ALEXANDER LITVINENKO was now living in a row house in North London, across a narrow street from Ahmed Zakaev, a former actor from the Chechen capital of Grozny, who had, in the late 1990s, become the intelligent, charming face of an independent Chechnya. He had been a key member of the post–cease-fire Chechen government and Chechnya’s representative in the West. In 2000 he was wounded and left Chechnya for medical treatment, and eventually he sought political asylum in Great Britain. Now he was living in North London on a stipend he received from his old negotiating partner, Boris Berezovsky—just like Litvinenko, who had spent much of the second half of the 1990s in Chechnya, on the side of the Russian troops. Zakaev’s surviving comrades considered him to be the prime minister of Chechnya in exile.
Together, Litvinenko and Zakaev pored over documents and video footage of the theater siege and made a startling discovery: one of the terrorists had not been killed; in fact, he seemed to have left the building shortly before Russian troops stormed it. They identified the man as Khanpash Terkibaev, a former journalist who, they believed, had long been working for Russian secret police. On March 31, 2003, Zakaev saw Terkibaev in Strasbourg, where both had traveled for a meeting of the European Parliamentary Assembly as representatives of the Chechen people, Terkibaev sanctioned by Moscow and Zakaev not. In early April, Litvinenko sought out Sergei Yushenkov, the liberal colonel with whom Marina Salye had been co-organizing before she fled Moscow, who was now engaged in a parliamentary investigation of the theater siege, and gave him all the information he had collected on Terkibaev. It was two weeks later that Yushenkov was shot dead in Moscow in broad daylight. Litvinenko was certain this was a direct result of his theater siege investigation.

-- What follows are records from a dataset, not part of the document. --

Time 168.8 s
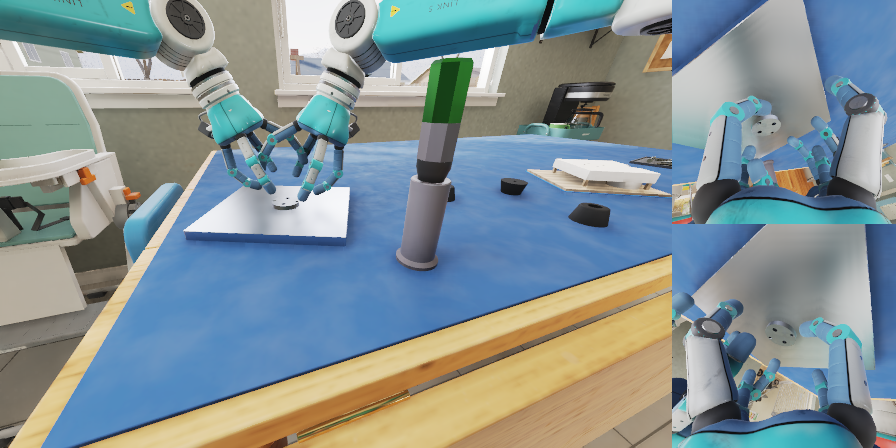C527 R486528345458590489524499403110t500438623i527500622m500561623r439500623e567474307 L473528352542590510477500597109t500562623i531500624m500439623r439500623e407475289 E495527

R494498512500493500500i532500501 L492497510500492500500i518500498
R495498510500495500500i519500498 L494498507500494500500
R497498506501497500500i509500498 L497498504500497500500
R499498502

But Yushenkov had already given the documents he received from Litvinenko to someone else. Anna Politkovskaya was a journalist in her mid-forties who had spent most of her professional life in relative obscurity, writing excessively researched and confusing pieces on all manner of social ills. During the second war in Chechnya she emerged as a recklessly brave reporter who would spend weeks on end in Chechnya, apparently oblivious of the Russian military’s restrictions, documenting allegations of abuse and war crimes. In a couple of years she had become easily the most trusted Russian among Chechens. Gray-haired, bespectacled, the mother of two grown children, she seemed a most unlikely muckraker or war reporter, which probably kept her safe on a number of occasions. During the theater siege, she was allowed to enter the building to attempt to negotiate with the terrorists, and she appears to have been instrumental in getting them to agree to allow water and juice to be delivered.